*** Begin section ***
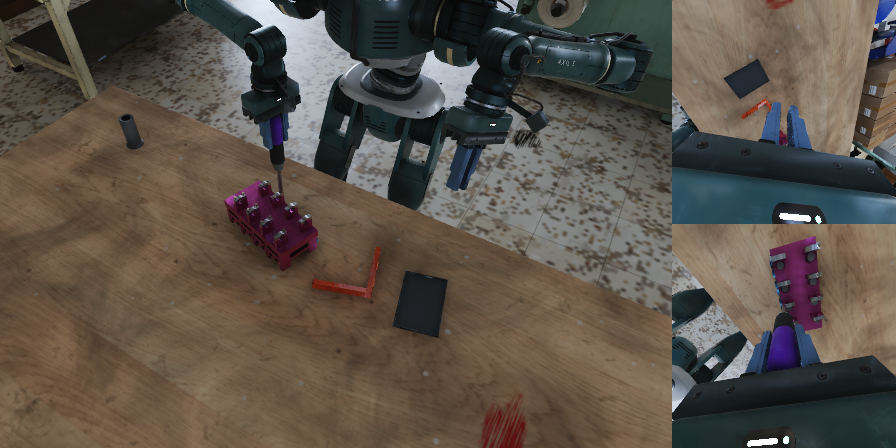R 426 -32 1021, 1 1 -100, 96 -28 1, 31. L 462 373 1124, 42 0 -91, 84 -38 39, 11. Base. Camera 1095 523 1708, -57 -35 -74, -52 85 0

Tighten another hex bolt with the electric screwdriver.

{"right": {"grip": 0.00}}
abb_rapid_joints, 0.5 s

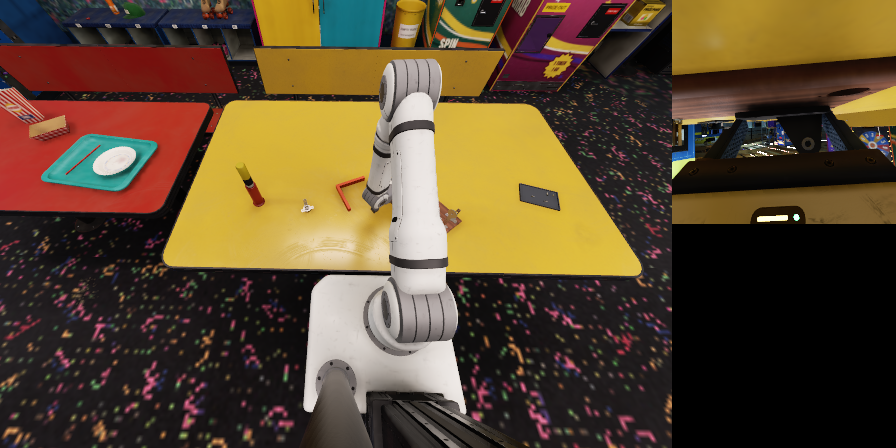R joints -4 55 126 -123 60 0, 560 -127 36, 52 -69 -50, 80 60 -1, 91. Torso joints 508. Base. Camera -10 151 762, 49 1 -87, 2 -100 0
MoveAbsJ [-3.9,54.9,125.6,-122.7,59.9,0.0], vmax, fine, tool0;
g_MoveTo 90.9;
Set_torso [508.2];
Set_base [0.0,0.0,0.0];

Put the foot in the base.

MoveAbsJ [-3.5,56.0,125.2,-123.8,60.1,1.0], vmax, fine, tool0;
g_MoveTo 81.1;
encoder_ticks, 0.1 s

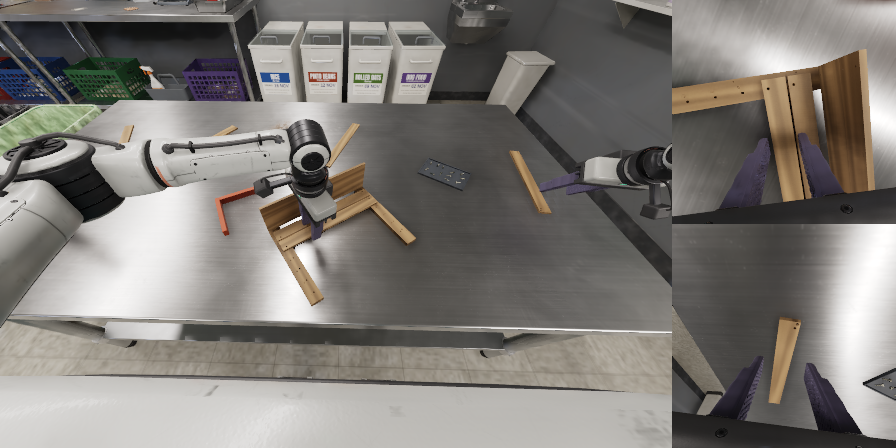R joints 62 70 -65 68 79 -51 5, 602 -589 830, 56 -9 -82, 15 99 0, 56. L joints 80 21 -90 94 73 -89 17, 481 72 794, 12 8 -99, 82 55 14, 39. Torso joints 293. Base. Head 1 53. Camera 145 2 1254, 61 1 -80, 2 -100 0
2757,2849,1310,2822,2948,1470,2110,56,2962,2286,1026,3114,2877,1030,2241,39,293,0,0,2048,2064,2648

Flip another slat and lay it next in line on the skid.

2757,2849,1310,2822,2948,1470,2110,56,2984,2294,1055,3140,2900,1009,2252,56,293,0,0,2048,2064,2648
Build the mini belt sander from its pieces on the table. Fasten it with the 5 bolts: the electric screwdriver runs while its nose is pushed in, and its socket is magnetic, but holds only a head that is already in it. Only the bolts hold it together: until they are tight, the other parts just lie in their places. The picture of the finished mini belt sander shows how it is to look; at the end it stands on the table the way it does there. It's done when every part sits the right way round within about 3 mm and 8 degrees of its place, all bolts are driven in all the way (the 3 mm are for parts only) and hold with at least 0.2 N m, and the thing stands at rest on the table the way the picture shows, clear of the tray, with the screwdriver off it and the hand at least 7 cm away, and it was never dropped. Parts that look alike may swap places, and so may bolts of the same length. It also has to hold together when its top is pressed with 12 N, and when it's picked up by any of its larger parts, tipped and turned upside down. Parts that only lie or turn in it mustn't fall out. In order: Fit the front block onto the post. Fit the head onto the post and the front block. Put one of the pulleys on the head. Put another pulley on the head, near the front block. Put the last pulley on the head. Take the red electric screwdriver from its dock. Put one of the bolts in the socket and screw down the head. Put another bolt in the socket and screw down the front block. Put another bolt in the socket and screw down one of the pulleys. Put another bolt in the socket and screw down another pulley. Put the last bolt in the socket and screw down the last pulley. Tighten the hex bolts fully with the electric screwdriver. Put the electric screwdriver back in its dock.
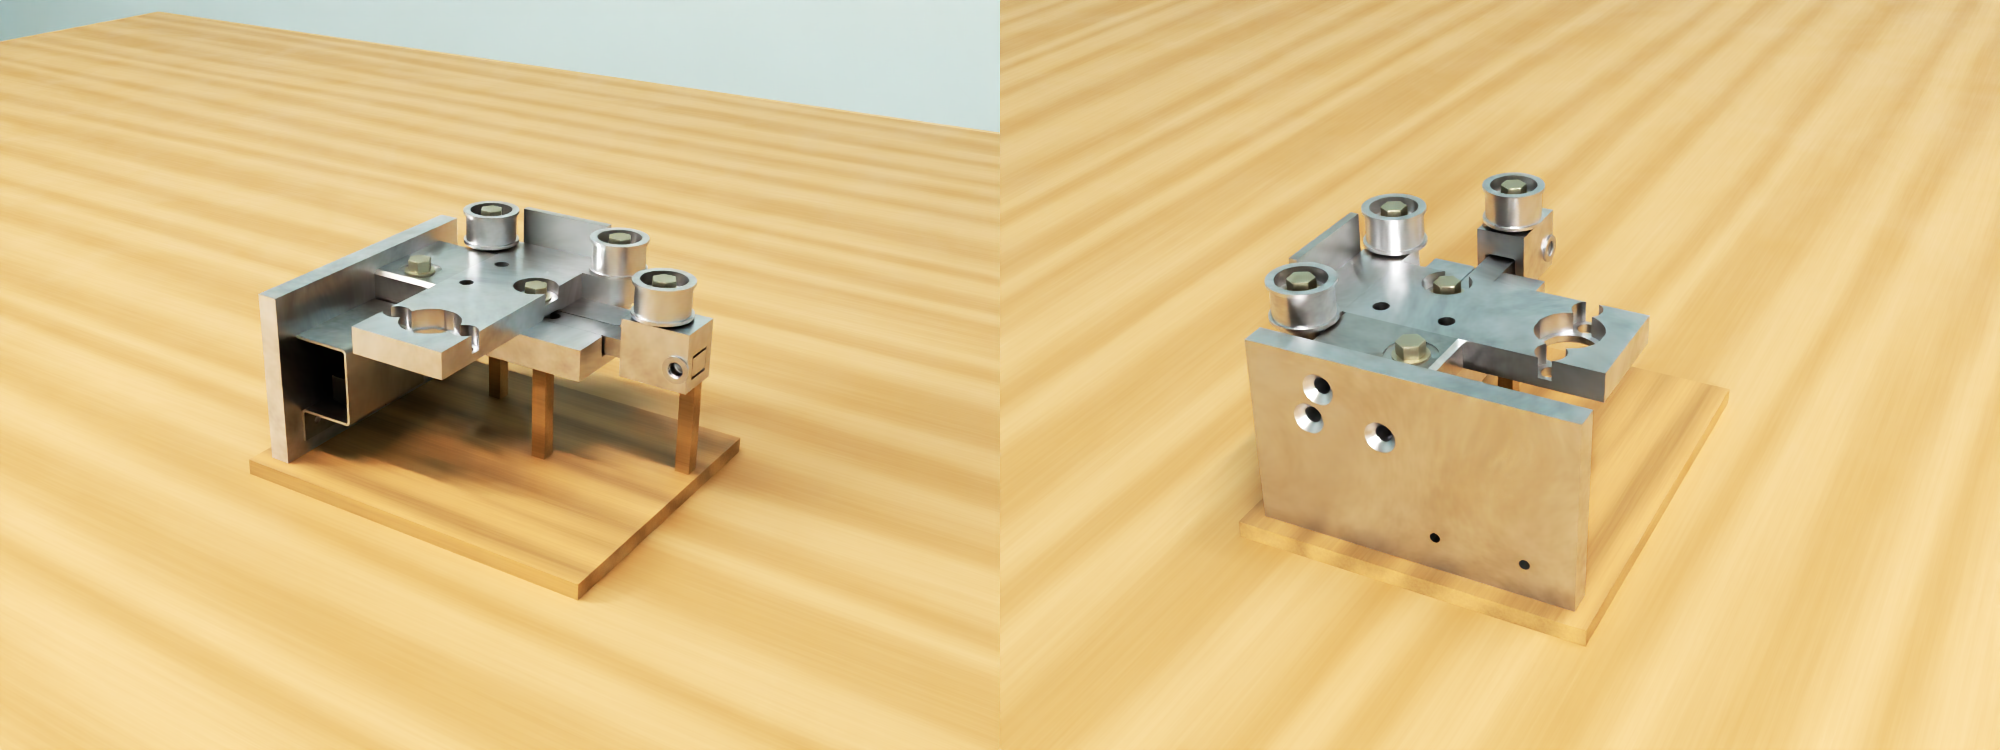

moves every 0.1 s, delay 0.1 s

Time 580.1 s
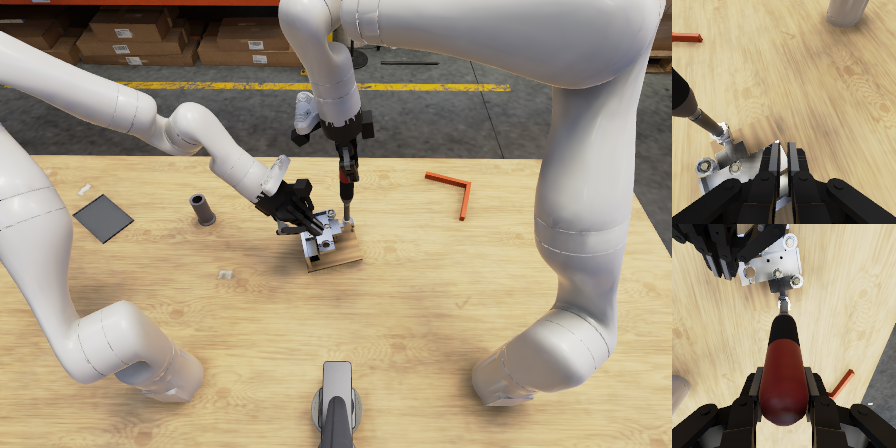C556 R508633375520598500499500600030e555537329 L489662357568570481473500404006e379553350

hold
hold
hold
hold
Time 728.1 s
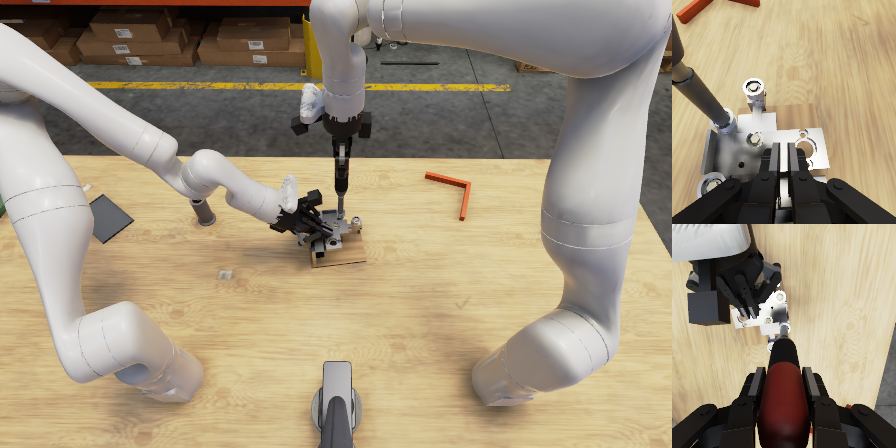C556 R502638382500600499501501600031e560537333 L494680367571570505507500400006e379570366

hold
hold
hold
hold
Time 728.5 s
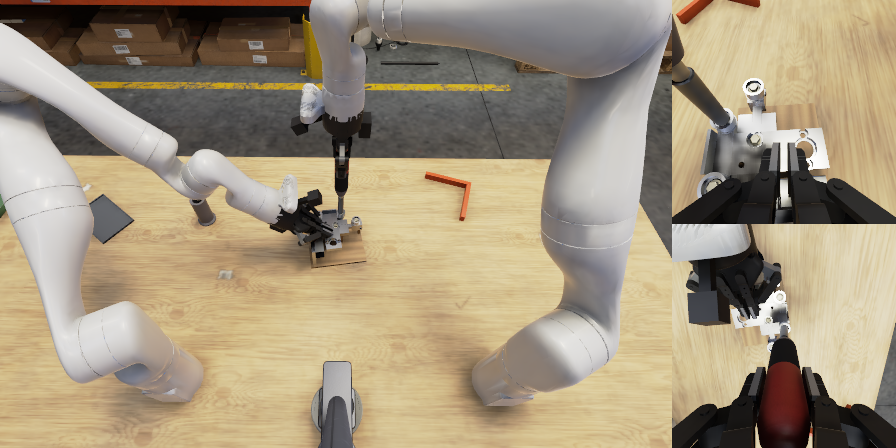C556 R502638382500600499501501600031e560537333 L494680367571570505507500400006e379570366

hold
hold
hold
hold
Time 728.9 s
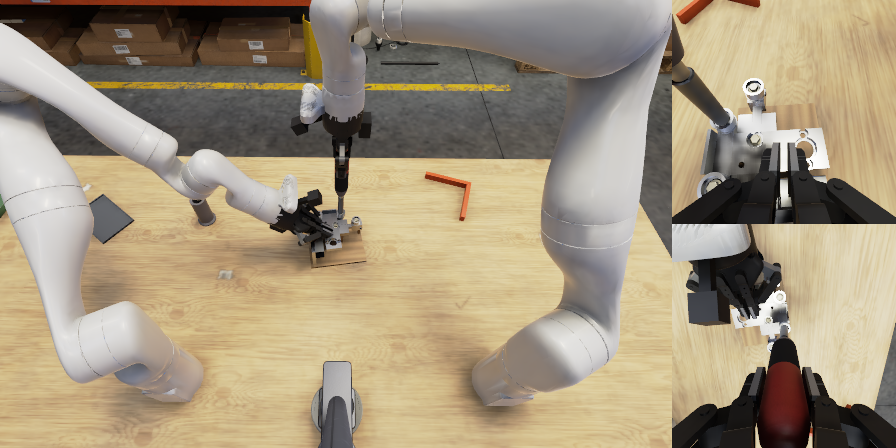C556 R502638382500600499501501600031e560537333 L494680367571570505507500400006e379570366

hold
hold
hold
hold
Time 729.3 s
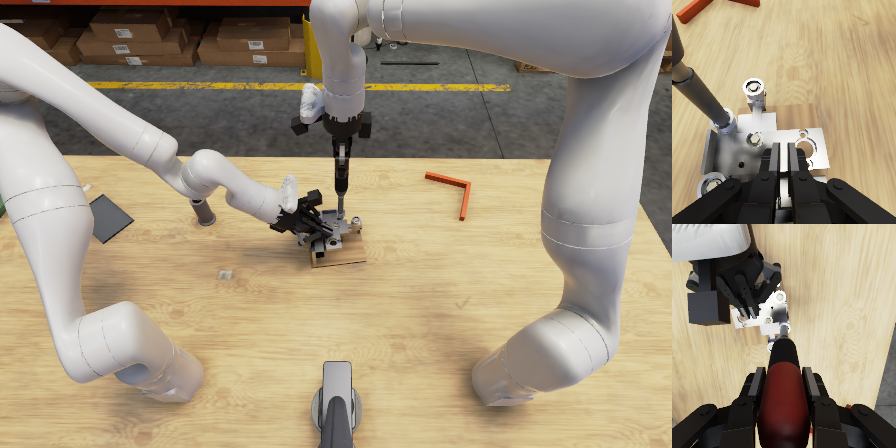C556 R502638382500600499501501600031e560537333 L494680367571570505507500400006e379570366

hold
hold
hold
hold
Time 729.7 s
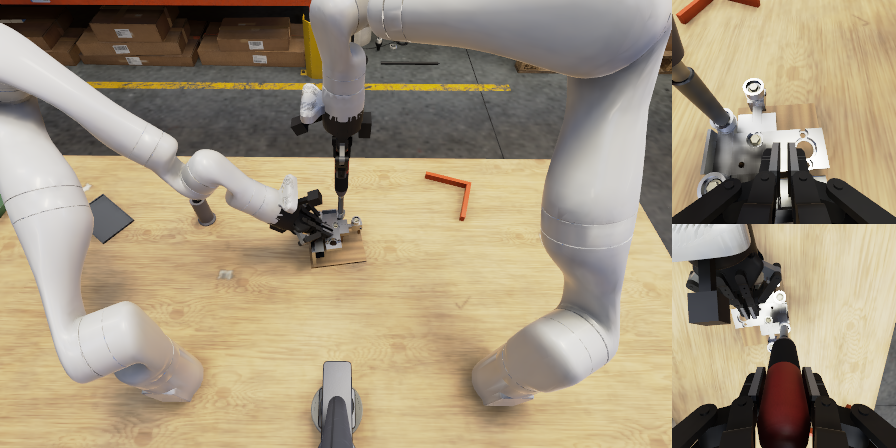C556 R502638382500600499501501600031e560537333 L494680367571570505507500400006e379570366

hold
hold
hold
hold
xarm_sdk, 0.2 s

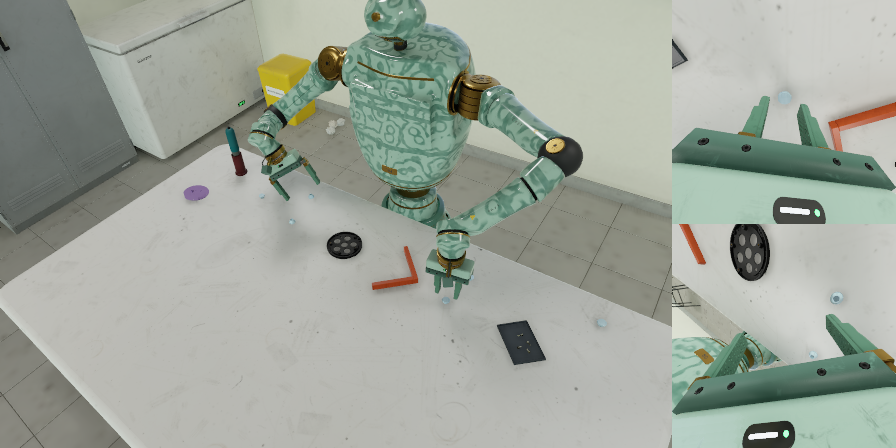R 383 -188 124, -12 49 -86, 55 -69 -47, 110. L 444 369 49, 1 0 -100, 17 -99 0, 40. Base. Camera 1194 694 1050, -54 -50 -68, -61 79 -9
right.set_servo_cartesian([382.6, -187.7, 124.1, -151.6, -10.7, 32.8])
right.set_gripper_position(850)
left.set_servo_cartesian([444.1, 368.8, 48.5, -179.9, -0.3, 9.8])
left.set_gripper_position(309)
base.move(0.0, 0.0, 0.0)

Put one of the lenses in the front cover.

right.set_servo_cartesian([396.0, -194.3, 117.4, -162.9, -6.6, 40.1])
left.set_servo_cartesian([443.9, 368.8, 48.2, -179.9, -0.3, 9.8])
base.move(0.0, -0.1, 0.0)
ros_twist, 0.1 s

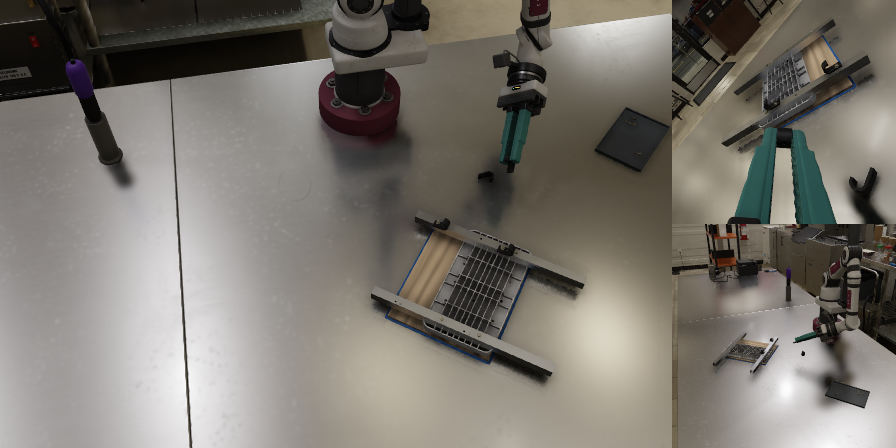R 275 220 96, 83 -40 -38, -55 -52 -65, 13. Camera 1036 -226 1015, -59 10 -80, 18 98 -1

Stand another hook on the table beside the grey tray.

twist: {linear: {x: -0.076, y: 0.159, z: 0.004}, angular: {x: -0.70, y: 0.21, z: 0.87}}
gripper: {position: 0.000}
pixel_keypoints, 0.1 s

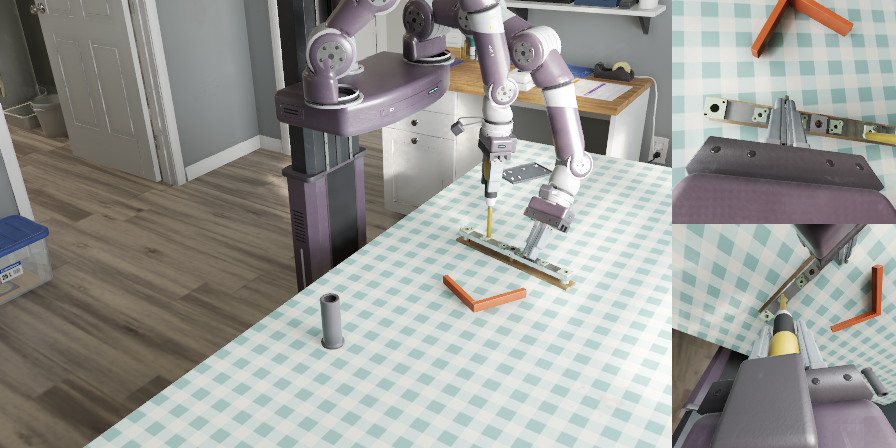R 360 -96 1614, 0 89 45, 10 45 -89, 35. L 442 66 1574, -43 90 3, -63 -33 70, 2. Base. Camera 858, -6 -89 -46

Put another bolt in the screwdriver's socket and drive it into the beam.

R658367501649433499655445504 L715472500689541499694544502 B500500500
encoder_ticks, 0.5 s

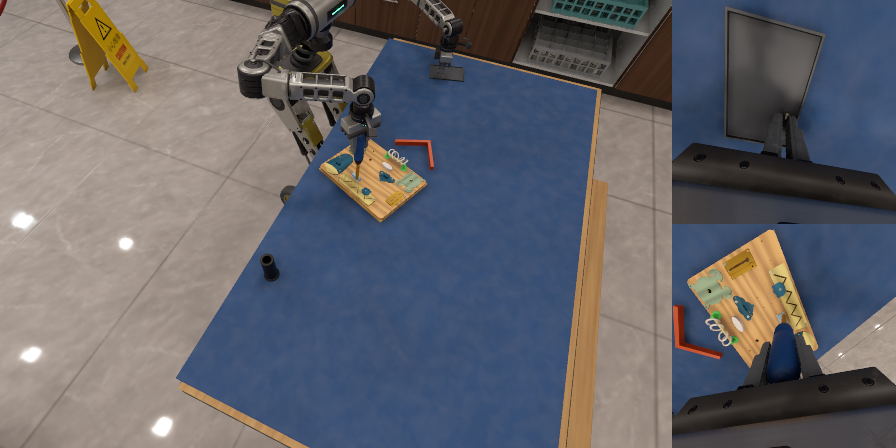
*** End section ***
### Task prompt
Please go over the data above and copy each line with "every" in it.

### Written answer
Build the mini belt sander from its pieces on the table. Fasten it with the 5 bolts: the electric screwdriver runs while its nose is pushed in, and its socket is magnetic, but holds only a head that is already in it. Only the bolts hold it together: until they are tight, the other parts just lie in their places. The picture of the finished mini belt sander shows how it is to look; at the end it stands on the table the way it does there. It's done when every part sits the right way round within about 3 mm and 8 degrees of its place, all bolts are driven in all the way (the 3 mm are for parts only) and hold with at least 0.2 N m, and the thing stands at rest on the table the way the picture shows, clear of the tray, with the screwdriver off it and the hand at least 7 cm away, and it was never dropped. Parts that look alike may swap places, and so may bolts of the same length. It also has to hold together when its top is pressed with 12 N, and when it's picked up by any of its larger parts, tipped and turned upside down. Parts that only lie or turn in it mustn't fall out. In order: Fit the front block onto the post. Fit the head onto the post and the front block. Put one of the pulleys on the head. Put another pulley on the head, near the front block. Put the last pulley on the head. Take the red electric screwdriver from its dock. Put one of the bolts in the socket and screw down the head. Put another bolt in the socket and screw down the front block. Put another bolt in the socket and screw down one of the pulleys. Put another bolt in the socket and screw down another pulley. Put the last bolt in the socket and screw down the last pulley. Tighten the hex bolts fully with the electric screwdriver. Put the electric screwdriver back in its dock.
moves every 0.1 s, delay 0.1 s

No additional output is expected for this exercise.